Friday, Jun. 29, 1962
Tanks in the Streets
For the first time since Fidel Castro took power 3 1/2 years ago, discontent became mass civic defiance. In the port city of Cardenas (pop. 53,000), lying 73 miles east of Havana, crowds surged through the streets shouting, "We are hungry! Down with Communism!" Castro's reaction was to send Russian T-34 tanks rumbling threateningly through Cardenas' rebellious streets.
The revolt started one morning a fortnight ago, when restless crowds began calling for food and denouncing Castro. Before long, thousands of people jammed seven blocks of the business district. When a loudspeaker truck appeared, urging all to go home, promising that food would soon be abundant, the mob overturned the truck, forced the driver to yell, "Down with Communism!" The riot was not quelled until crack troops arrived and occupied the town after sporadic shooting. The toll of wounded or dead is not known; an estimated 400 demonstrators were jailed.
In the past, Castro has been content to denounce the opposition at mass rallies. But now, apparently realizing that words are not enough, he decided on a show of military force, and chose Cardenas as the place.
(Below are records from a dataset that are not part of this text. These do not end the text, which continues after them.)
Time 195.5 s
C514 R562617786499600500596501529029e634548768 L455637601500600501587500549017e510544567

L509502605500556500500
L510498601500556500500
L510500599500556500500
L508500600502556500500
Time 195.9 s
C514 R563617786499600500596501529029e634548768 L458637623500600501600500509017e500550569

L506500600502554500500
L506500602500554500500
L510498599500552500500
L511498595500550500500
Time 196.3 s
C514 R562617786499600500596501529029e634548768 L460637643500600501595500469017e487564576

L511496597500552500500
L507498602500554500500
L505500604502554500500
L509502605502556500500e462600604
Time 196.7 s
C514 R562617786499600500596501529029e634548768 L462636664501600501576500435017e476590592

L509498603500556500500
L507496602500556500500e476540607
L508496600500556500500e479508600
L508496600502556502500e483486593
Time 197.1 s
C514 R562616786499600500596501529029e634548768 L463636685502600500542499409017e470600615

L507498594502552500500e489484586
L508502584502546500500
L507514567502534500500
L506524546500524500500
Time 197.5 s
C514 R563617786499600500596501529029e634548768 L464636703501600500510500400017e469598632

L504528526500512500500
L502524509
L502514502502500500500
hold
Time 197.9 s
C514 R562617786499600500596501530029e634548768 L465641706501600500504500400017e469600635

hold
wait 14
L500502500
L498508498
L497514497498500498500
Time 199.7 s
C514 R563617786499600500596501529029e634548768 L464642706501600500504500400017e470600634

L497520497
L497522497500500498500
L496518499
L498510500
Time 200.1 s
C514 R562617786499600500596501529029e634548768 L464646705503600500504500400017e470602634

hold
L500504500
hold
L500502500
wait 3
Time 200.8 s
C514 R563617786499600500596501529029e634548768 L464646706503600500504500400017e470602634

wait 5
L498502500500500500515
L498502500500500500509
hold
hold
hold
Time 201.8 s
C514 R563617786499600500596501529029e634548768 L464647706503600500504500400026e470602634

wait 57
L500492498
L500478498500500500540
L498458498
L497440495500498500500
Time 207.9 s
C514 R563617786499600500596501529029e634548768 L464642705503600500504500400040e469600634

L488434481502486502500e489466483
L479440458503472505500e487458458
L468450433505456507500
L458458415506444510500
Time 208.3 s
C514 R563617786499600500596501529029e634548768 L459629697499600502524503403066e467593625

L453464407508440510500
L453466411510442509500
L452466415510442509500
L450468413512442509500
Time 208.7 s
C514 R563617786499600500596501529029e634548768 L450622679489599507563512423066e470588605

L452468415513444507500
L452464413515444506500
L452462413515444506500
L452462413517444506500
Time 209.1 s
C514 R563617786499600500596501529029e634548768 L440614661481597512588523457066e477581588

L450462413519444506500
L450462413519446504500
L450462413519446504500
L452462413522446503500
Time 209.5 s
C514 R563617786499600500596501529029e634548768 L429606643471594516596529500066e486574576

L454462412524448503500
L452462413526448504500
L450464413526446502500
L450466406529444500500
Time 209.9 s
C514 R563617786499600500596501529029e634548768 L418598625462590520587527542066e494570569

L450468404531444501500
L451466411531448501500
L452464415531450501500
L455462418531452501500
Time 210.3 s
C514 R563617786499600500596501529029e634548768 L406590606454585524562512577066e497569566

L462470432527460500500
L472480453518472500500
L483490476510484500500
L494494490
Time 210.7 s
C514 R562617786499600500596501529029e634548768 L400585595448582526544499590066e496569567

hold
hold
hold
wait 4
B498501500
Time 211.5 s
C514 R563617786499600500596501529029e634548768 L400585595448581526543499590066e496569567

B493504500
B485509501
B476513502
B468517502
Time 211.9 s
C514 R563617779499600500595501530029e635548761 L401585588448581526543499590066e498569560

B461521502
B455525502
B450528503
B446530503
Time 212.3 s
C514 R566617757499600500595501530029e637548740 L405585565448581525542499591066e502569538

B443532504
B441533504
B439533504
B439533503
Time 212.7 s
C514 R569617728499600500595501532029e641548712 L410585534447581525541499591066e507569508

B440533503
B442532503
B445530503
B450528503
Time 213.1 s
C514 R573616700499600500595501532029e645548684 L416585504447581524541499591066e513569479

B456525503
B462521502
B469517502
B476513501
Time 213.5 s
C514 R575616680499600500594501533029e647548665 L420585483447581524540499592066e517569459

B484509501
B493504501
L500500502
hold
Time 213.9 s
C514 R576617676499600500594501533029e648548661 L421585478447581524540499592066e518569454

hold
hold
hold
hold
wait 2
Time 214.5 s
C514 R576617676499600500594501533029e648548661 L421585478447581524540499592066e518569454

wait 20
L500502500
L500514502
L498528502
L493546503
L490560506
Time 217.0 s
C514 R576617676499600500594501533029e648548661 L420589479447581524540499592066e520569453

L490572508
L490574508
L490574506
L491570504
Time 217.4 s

Into Cardenas came Russian-made T-34 tanks, mortars, four-barreled ZPU-4 Czech antiaircraft guns. Troops in Soviet-style helmets marched grimly past. Overhead thundered three Russian-made MIG jet fighters. Television carried the show to every town in Cuba--along with a warning from the reviewing stand by President Osvaldo Dorticos (Castro did not attend). Denouncing "the wretched counter-revolutionary provocation that took place here," Dorticos spoke in a double negative, but the assembled peasants got the idea. If they "do not allow counter-revolutionary parasites to get away with one single act of provocation," said Dorticos, "we will not have to use those tanks or machine guns on them."